Quand savoir si une intervention est nécessaire ?
Il n’est pas indiqué de vous rendre dans une clinique vétérinaire afin d’opérer un chien avant l’âge adulte (idéalement à partir de 1.5ans) car les tissus mous continuent de croitre et un même animal pourrait avoir besoin d’une seconde opération. Cela n’est recommandé que si le jeune animal présente des difficultés respiratoires marquées. Une fois l’animal adulte, la décision d’une chirurgie se base sur la clinique de l’animal et son mode de vie. Sur les races souffrant plus de leur conformation, le syndrome brachycéphale entraine un risque anesthésique 2,5 fois augmenté par rapport aux autres chiens. Les opérer au bon moment permet de réduire ce risque.
Quels actes chirurgicaux ?
La Rhinoplastie
Cela consiste en l’excision en coin de la partie frontale de l’aile nasale.
(Ci contre : photo d’une rhinoplastie en cours, la narine gauche a été opérée, la droite non)
La Palatoplastie
Excision en longueur et en épaisseur du voile du palais. PHOTO hub
(Ci contre : photo d’une voile du palais suturé sur lui-même après avoir été désépaissi)

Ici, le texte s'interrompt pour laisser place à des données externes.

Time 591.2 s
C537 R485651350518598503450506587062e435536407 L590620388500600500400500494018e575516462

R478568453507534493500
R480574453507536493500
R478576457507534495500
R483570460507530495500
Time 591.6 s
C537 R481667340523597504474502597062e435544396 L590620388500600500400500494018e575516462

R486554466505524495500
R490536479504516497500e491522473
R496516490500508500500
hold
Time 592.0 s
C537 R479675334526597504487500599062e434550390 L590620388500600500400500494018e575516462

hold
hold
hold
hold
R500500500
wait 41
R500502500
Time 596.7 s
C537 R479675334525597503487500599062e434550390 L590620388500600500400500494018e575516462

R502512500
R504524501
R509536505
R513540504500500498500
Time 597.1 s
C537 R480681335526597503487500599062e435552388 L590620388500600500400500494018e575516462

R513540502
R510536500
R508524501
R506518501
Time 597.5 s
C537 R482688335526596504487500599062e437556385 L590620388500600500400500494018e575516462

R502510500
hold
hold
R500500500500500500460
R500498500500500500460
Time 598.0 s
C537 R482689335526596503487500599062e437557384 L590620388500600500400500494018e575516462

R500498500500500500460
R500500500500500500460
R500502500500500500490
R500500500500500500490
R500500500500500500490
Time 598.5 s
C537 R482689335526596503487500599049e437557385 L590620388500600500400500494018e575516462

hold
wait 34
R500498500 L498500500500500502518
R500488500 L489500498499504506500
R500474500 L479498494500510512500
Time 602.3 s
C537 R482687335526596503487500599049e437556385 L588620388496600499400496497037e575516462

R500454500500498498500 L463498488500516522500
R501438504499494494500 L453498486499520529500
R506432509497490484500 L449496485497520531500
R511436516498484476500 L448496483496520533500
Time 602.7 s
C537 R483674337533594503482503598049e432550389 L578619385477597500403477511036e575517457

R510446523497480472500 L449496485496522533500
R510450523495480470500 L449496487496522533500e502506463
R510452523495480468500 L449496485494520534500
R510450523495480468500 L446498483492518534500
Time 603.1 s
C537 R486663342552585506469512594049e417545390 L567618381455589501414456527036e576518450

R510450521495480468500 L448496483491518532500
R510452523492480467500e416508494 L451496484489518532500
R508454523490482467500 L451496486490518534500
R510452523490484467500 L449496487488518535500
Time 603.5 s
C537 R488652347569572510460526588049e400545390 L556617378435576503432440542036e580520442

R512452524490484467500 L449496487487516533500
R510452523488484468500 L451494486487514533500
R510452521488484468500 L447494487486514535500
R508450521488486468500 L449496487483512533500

– Retrait des saccules laryngés : Ces derniers ne sont retirés que lors d’atteinte sévère.
Gestion postopératoire
L’environnement de ces chiens doit demeurer le même avant et après chirurgie. En effet la chirurgie ne permettant d’agir que sur certaines anomalies, les difficultés respiratoires et risques associés restent présents.
Le pronostic chirurgical dépend de la sévérité de l’atteinte (nombre d’anomalies anatomiques présentes) et de l’âge du chien. Les complications principales incluent un œdème des voies respiratoires, une bronchopneumonie par fausse déglutition et des troubles digestifs accentués.
Quelque soit le stade clinique, une intervention appropriée permet une nette amélioration de la qualité de vie de ces animaux.
Conseils au quotidien
- Utiliser un harnais plutôt qu’un collier
- Lutter contre la prise de poids
- Ne pas faire reproduire un animal présentant un syndrome brachycéphale modéré à important.
- Éviter les sorties lors de fortes chaleurs et ventiler / utiliser la clim à l’intérieur.
- Pas d’exercice intense si l’animal présente une intolérance à l’effort.